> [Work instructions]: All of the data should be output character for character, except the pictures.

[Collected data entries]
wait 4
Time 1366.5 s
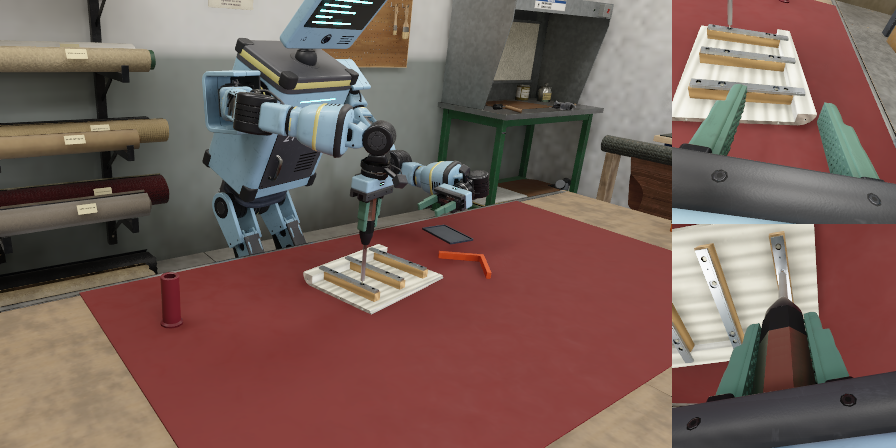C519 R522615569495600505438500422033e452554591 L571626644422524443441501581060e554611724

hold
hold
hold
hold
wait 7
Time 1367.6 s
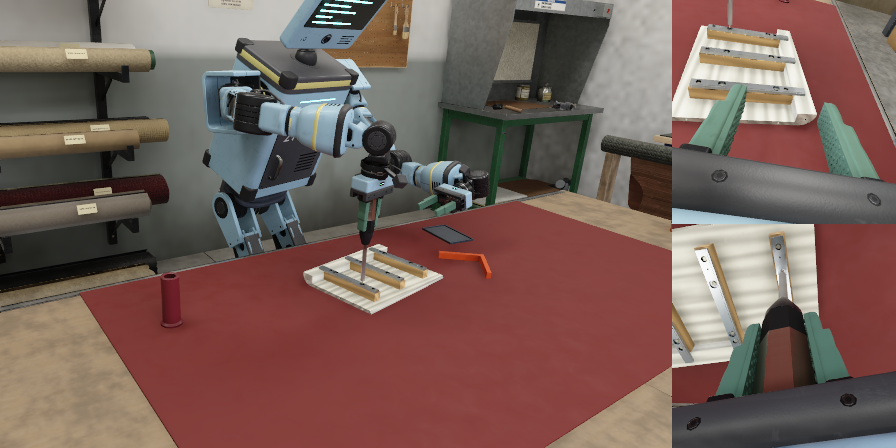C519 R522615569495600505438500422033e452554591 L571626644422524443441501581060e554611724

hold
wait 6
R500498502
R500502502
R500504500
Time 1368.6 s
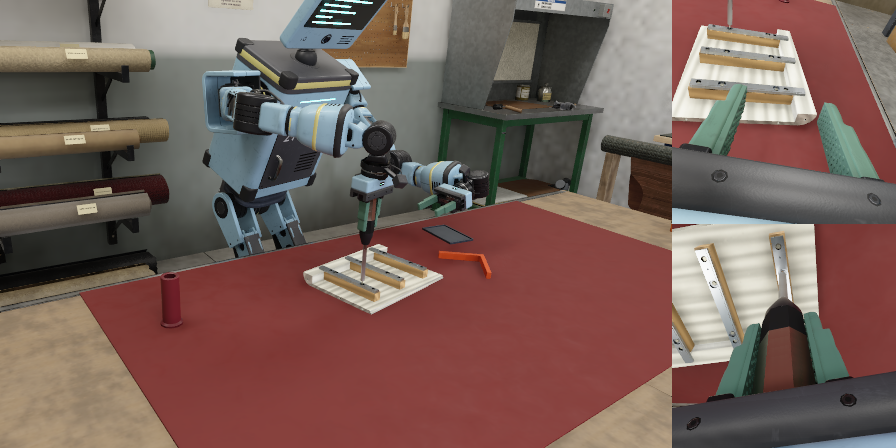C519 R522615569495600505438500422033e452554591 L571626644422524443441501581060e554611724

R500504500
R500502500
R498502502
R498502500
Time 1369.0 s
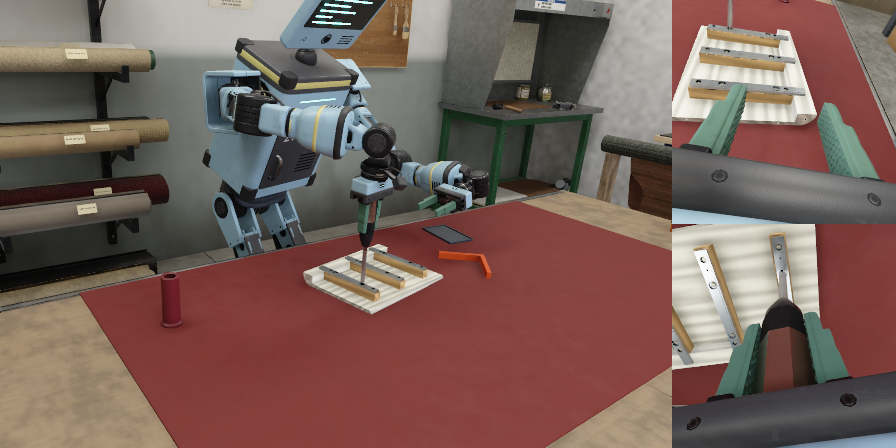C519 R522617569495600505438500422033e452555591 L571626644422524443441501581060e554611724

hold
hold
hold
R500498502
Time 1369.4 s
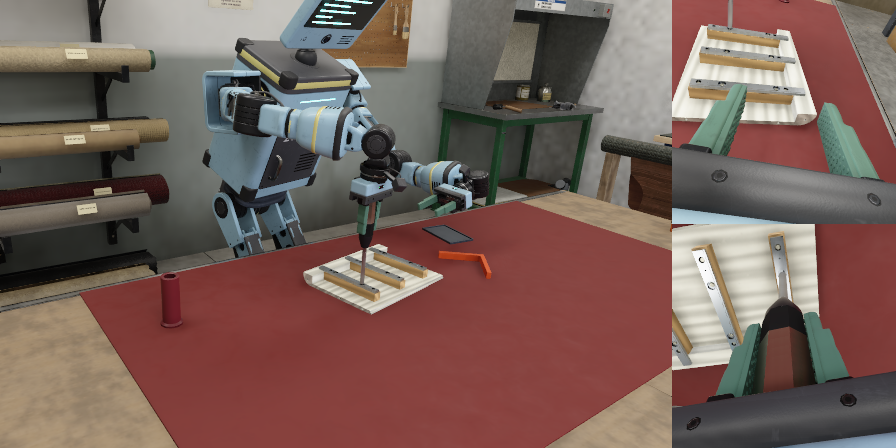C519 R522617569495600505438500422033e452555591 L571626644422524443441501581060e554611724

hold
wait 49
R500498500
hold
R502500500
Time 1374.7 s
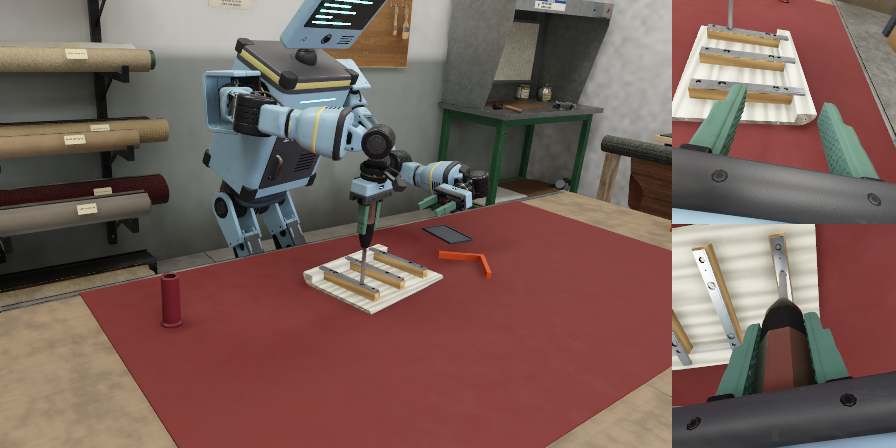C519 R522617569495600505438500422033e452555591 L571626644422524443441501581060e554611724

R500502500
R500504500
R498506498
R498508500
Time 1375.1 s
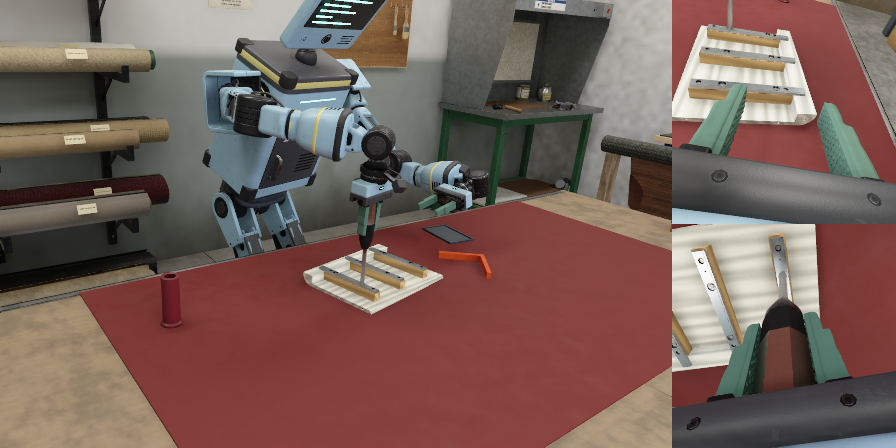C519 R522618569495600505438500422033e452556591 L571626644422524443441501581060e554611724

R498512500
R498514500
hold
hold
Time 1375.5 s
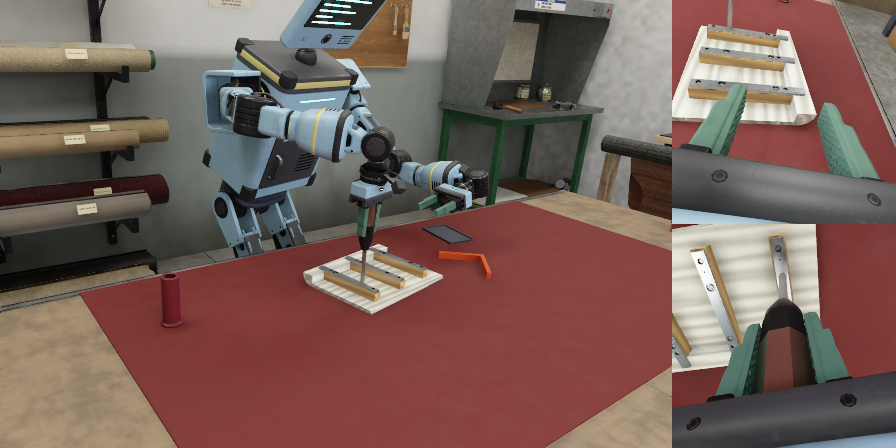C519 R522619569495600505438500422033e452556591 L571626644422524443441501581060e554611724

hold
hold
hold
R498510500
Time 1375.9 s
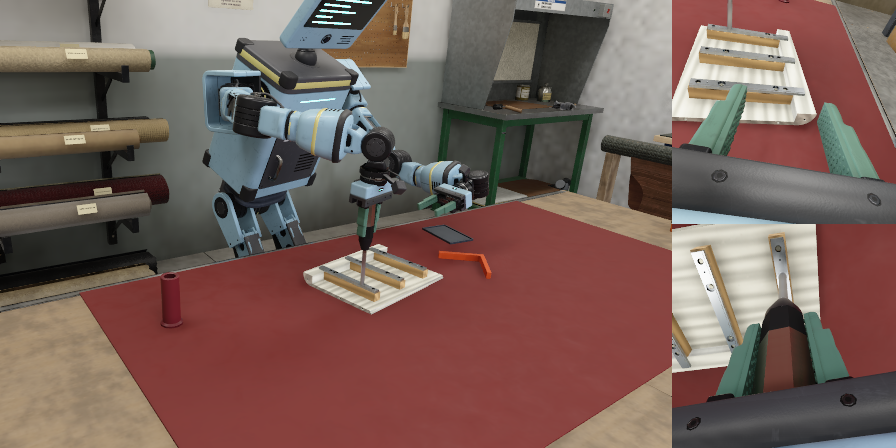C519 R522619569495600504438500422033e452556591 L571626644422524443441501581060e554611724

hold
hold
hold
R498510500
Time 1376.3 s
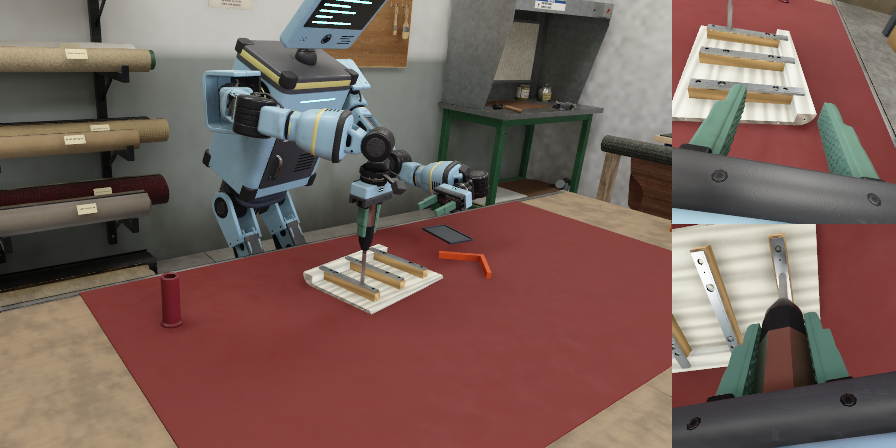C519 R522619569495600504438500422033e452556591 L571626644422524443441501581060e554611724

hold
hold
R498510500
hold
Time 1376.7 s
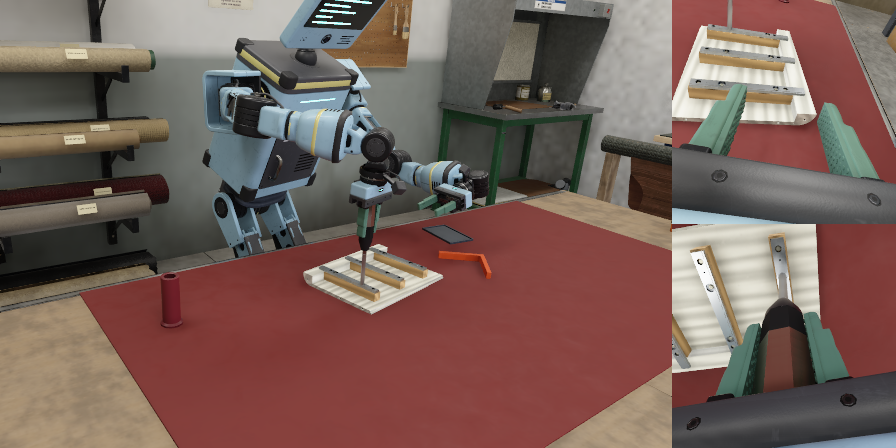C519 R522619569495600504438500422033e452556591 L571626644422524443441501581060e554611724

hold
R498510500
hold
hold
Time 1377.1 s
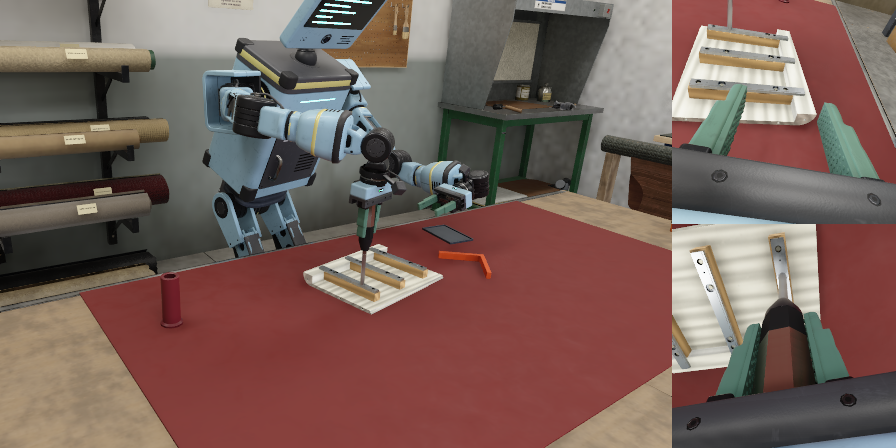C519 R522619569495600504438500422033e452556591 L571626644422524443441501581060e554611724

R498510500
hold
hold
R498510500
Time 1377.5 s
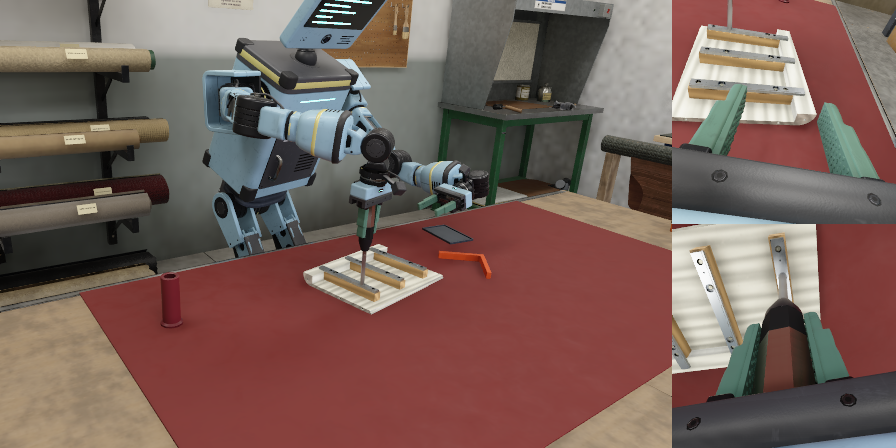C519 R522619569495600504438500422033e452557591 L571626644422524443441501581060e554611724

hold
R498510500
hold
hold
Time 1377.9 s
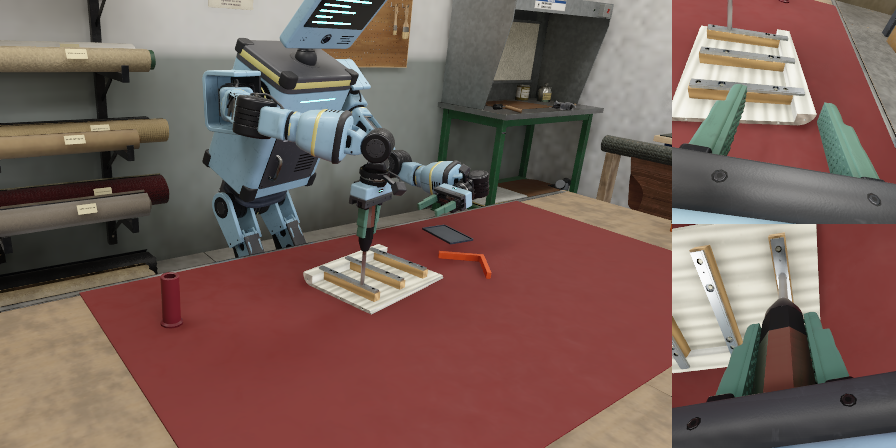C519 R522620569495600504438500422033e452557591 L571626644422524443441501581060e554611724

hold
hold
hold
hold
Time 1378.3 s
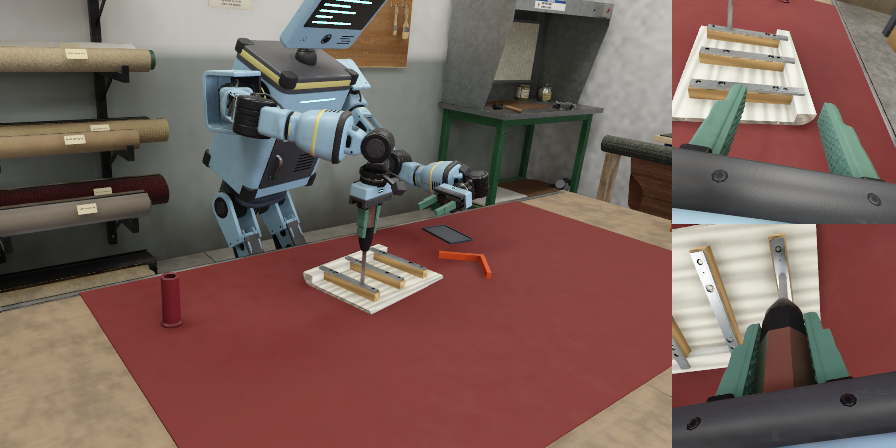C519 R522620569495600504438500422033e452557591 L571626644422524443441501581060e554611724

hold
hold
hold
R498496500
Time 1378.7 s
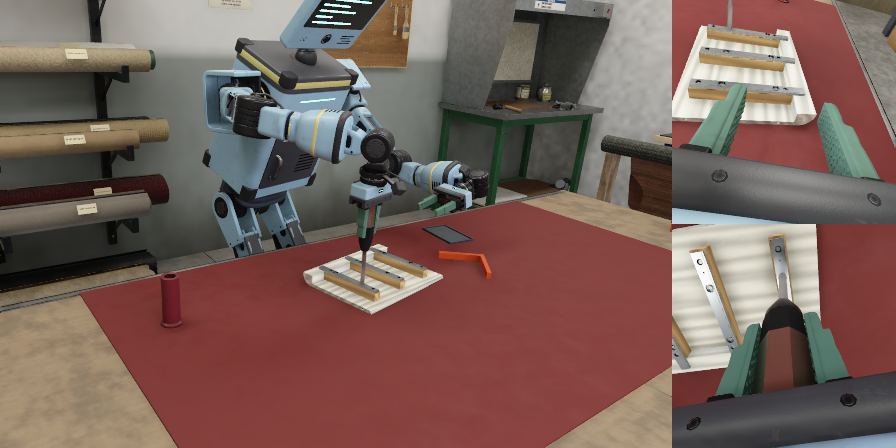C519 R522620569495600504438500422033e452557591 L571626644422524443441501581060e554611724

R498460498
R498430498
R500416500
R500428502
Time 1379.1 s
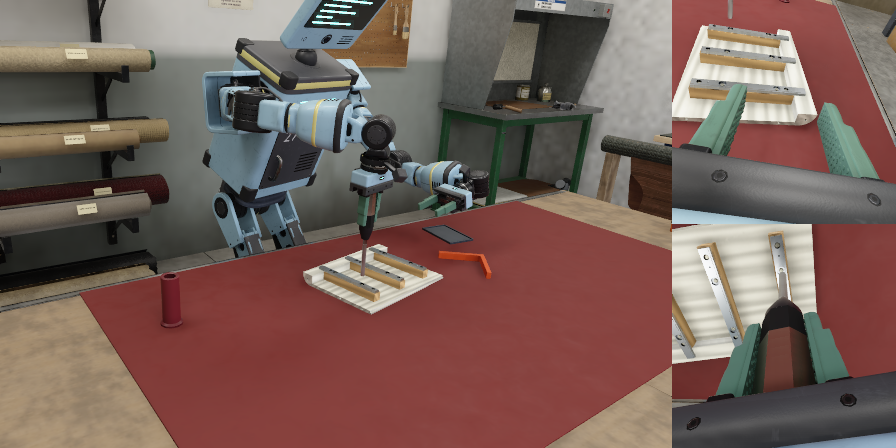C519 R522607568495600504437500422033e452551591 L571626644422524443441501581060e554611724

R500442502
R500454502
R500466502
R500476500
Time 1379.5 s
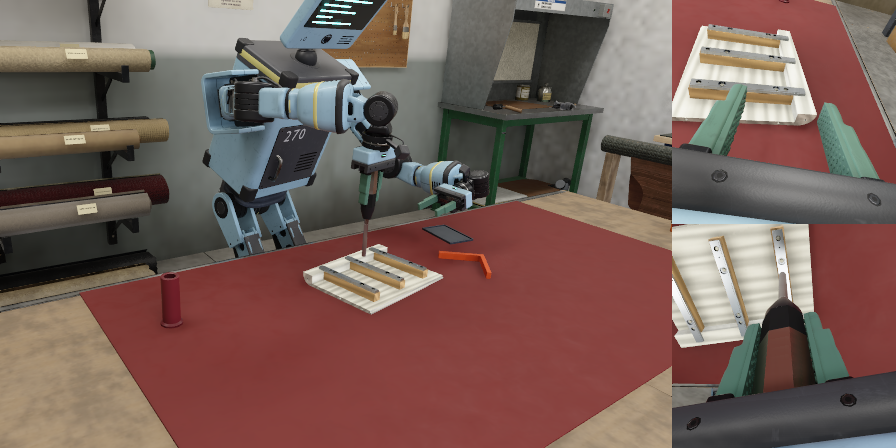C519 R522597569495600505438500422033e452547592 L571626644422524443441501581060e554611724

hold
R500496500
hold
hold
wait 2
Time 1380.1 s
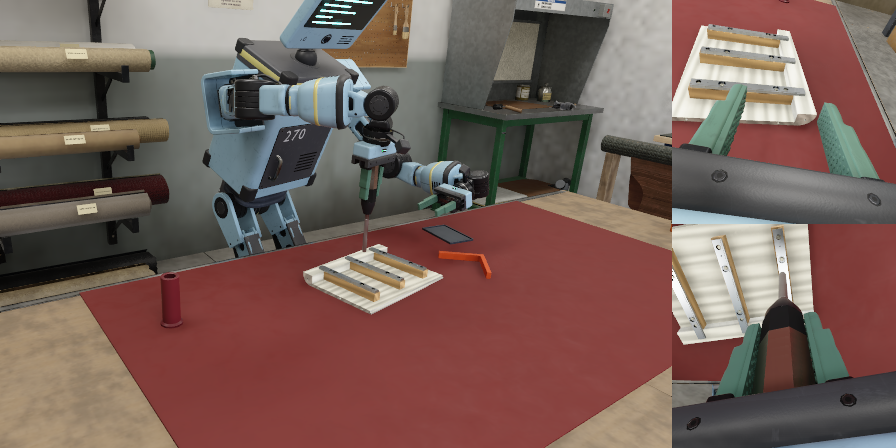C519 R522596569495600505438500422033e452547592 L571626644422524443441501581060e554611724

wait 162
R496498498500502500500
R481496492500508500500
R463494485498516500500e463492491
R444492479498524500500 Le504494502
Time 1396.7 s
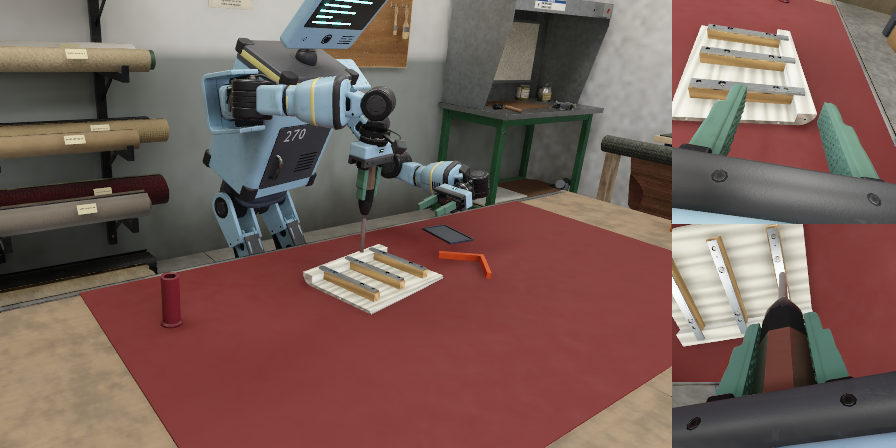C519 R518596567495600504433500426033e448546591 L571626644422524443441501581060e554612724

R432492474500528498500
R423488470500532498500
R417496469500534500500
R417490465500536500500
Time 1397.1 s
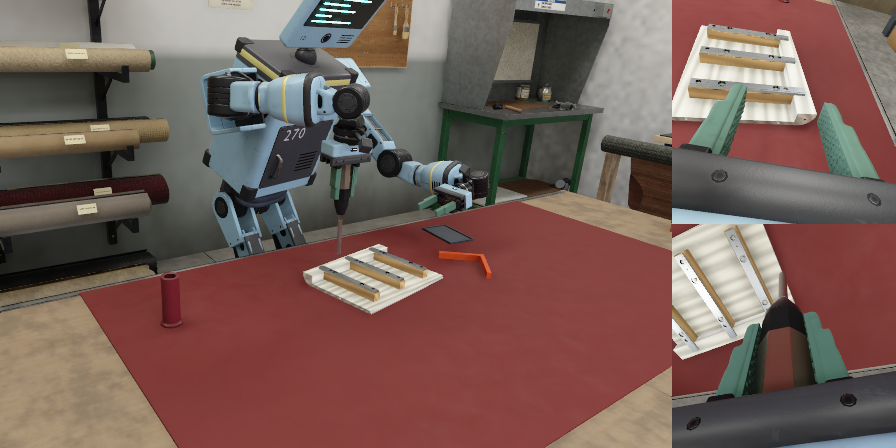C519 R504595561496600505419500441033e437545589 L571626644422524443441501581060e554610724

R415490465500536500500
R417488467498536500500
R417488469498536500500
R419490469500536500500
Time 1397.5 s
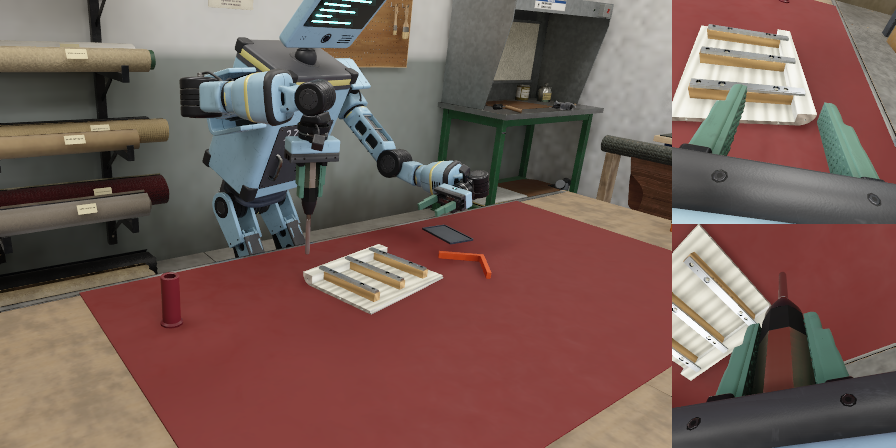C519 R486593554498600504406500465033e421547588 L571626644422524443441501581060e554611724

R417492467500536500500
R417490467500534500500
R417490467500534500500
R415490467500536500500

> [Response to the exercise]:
wait 4
Time 1366.5 s
C519 R522615569495600505438500422033e452554591 L571626644422524443441501581060e554611724

hold
hold
hold
hold
wait 7
Time 1367.6 s
C519 R522615569495600505438500422033e452554591 L571626644422524443441501581060e554611724

hold
wait 6
R500498502
R500502502
R500504500
Time 1368.6 s
C519 R522615569495600505438500422033e452554591 L571626644422524443441501581060e554611724

R500504500
R500502500
R498502502
R498502500
Time 1369.0 s
C519 R522617569495600505438500422033e452555591 L571626644422524443441501581060e554611724

hold
hold
hold
R500498502
Time 1369.4 s
C519 R522617569495600505438500422033e452555591 L571626644422524443441501581060e554611724

hold
wait 49
R500498500
hold
R502500500
Time 1374.7 s
C519 R522617569495600505438500422033e452555591 L571626644422524443441501581060e554611724

R500502500
R500504500
R498506498
R498508500
Time 1375.1 s
C519 R522618569495600505438500422033e452556591 L571626644422524443441501581060e554611724

R498512500
R498514500
hold
hold
Time 1375.5 s
C519 R522619569495600505438500422033e452556591 L571626644422524443441501581060e554611724

hold
hold
hold
R498510500
Time 1375.9 s
C519 R522619569495600504438500422033e452556591 L571626644422524443441501581060e554611724

hold
hold
hold
R498510500
Time 1376.3 s
C519 R522619569495600504438500422033e452556591 L571626644422524443441501581060e554611724

hold
hold
R498510500
hold
Time 1376.7 s
C519 R522619569495600504438500422033e452556591 L571626644422524443441501581060e554611724

hold
R498510500
hold
hold
Time 1377.1 s
C519 R522619569495600504438500422033e452556591 L571626644422524443441501581060e554611724

R498510500
hold
hold
R498510500
Time 1377.5 s
C519 R522619569495600504438500422033e452557591 L571626644422524443441501581060e554611724

hold
R498510500
hold
hold
Time 1377.9 s
C519 R522620569495600504438500422033e452557591 L571626644422524443441501581060e554611724

hold
hold
hold
hold
Time 1378.3 s
C519 R522620569495600504438500422033e452557591 L571626644422524443441501581060e554611724

hold
hold
hold
R498496500
Time 1378.7 s
C519 R522620569495600504438500422033e452557591 L571626644422524443441501581060e554611724

R498460498
R498430498
R500416500
R500428502
Time 1379.1 s
C519 R522607568495600504437500422033e452551591 L571626644422524443441501581060e554611724

R500442502
R500454502
R500466502
R500476500
Time 1379.5 s
C519 R522597569495600505438500422033e452547592 L571626644422524443441501581060e554611724

hold
R500496500
hold
hold
wait 2
Time 1380.1 s
C519 R522596569495600505438500422033e452547592 L571626644422524443441501581060e554611724

wait 162
R496498498500502500500
R481496492500508500500
R463494485498516500500e463492491
R444492479498524500500 Le504494502
Time 1396.7 s
C519 R518596567495600504433500426033e448546591 L571626644422524443441501581060e554612724

R432492474500528498500
R423488470500532498500
R417496469500534500500
R417490465500536500500
Time 1397.1 s
C519 R504595561496600505419500441033e437545589 L571626644422524443441501581060e554610724

R415490465500536500500
R417488467498536500500
R417488469498536500500
R419490469500536500500
Time 1397.5 s
C519 R486593554498600504406500465033e421547588 L571626644422524443441501581060e554611724

R417492467500536500500
R417490467500534500500
R417490467500534500500
R415490467500536500500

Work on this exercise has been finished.